After dropping Rick's stuff off, we went to Annapolis to look for well-lit roads. We stopped at Denny's for a healthy breakfast. For some reason, they had the A.C. set at about Absolute Zero.

Dave Mun told a funny story about how he lost his finger(he's missing one, in case you didn't hear). Anyway, when he was younger, he was in a class to learn how to catch throwing stars. His master threw one and Mun reached up to catch it. "Did I get it?" he asked. Say this like you're an ancient Oriental Martial Arts Teacher: "You failed".

Cracked us up, anyway. All any of us had to say to get the group cracking up was "You failed".

We found the Annapolis Mall to be pretty lit, so we figured we'd drive around in the parking lot, in the road that goes in a huge circle around it. You wouldn't be able to tell, since the focus was on Rick.

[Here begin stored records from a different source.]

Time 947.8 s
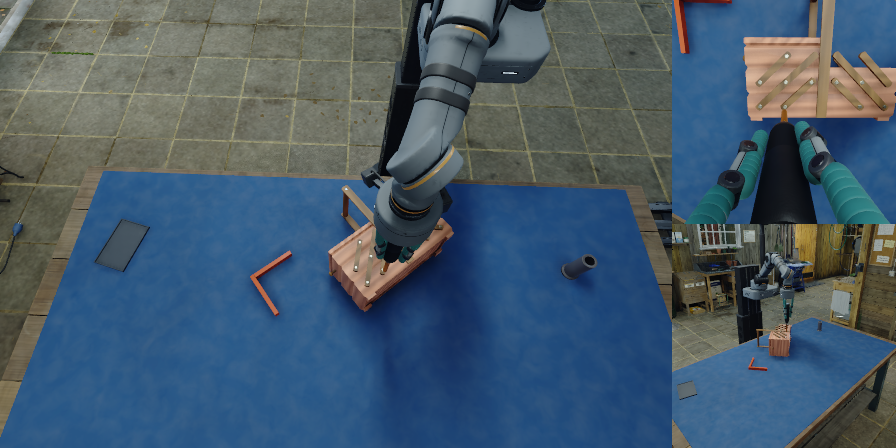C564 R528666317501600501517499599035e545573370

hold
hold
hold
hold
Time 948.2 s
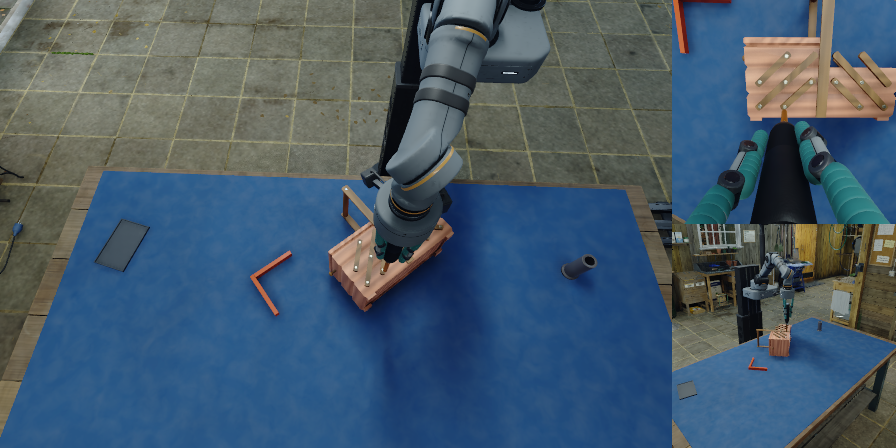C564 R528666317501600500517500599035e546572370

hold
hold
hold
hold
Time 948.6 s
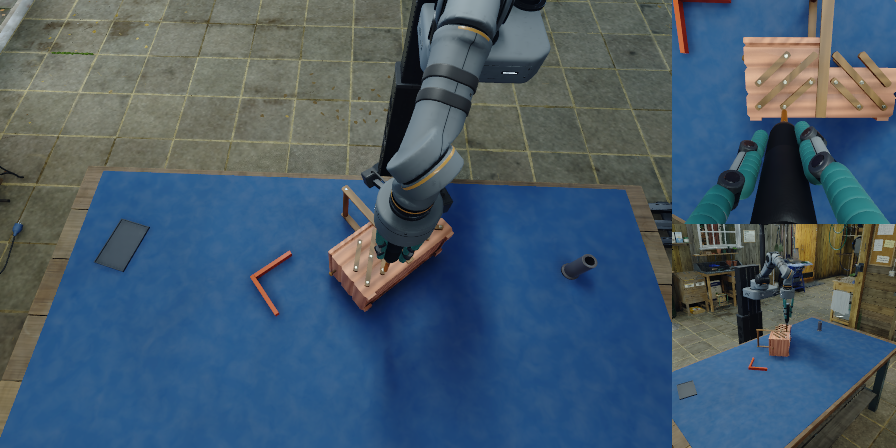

Anyway, we'd just started shooting and security drove up and asked what we were doing. I told him we were shooting something for class. Did we have permission, he wanted to know. I told him no, but we'd be gone in five minutes.

Not good enough, apparently. He kicked us out.

What an asshole. Annapolis is like that. I think it must be a huge city full of closet cannibals or something, because I've never seen a town so afraid of cameras.

Later, Rick started to question whether he wore the right wardrobe in the right shots. Just what I needed. We didn't have anyone in charge of continuity, so I'd asked him to go through his script and make a note of what outfits he wore and when. So much for that.

We ended up shooting until 4am in the morning, but it wasn't that big a deal since we had a late start the next day.